Brief Answer Questions:
1. Define the term normalization with respect to a floating point numbers.
Ans: Normalization, in the context of floating-point numbers, refers to the process of adjusting the representation of a number to ensure that the leading digit (or digits) of the significand (mantissa) is within a specified range, typically between 1 and the base of the number system, thereby maximizing precision and facilitating arithmetic operations.
2. Write down the symbolic designation of a shift micro-operation where the shifting is carried out without loss of information.
Ans: The symbolic designation of a shift micro-operation where the shifting is carried out without loss of information is often represented as Si, where i denotes the number of shift positions.
3. How I/O instruction is identified in a basic computer?
Ans: I/O instruction is identified in a basic computer by specific opcodes reserved for Input/Output operations in the instruction set architecture.
4. Make distinction between RISC and CISC architecture.
Ans: The distinction between RISC and CISC architecture.
CISC.
- CISC architectures typically have a complex instruction set with a large variety of instructions, some of which may perform complex operations or access memory directly.
- In CISC architectures, instructions may vary in length and complexity, and a single instruction may perform multiple operations or address multiple memory locations
RISC:
- RISC architectures have a reduced and simplified instruction set with fewer instructions, each performing a simple and well-defined operation.
- RISC architectures emphasize simple instructions that execute quickly.
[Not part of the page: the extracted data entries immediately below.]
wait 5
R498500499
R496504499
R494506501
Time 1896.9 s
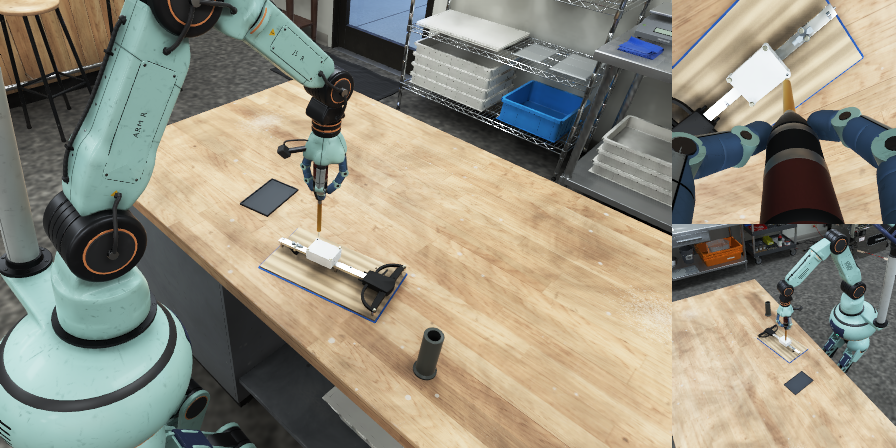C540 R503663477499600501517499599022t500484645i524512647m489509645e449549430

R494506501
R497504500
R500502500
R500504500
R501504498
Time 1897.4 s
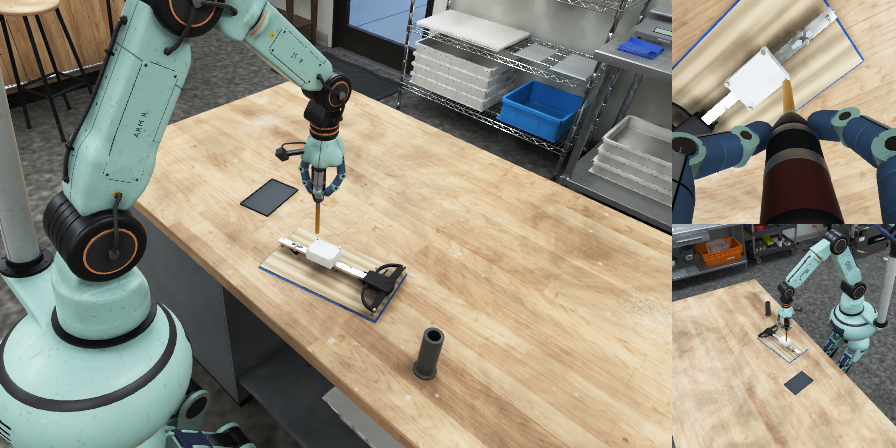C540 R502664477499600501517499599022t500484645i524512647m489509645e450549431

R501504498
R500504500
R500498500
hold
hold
Each instruction typically performs only one operation, making instruction decoding simpler and more efficient.
5. Write down the uses of sequencer in a microprogrammed control organization.
Ans: The uses of sequencer in a microprogrammed control organization are:
- Microinstruction Sequencing.
- Control Flow Management.
- Interrupt Handling.
- Exception Handling.
- Microinstruction Pipelining.
6. How is effective address is calculated in indexed register addressing mode?
Ans: The effective address is calculated in indexed register addressing mode are as followed:
- Load Base Register.
- Load Displacement.
- Addition.
- Result.
7. List solutions to control hazards.
Ans: The solutions to control hazards are as followed:
- Stall.
- Prediction.
- Dynamic Branch Prediction.
- Reordering Instructions.
8. What is the disadvantage of programmed I/O?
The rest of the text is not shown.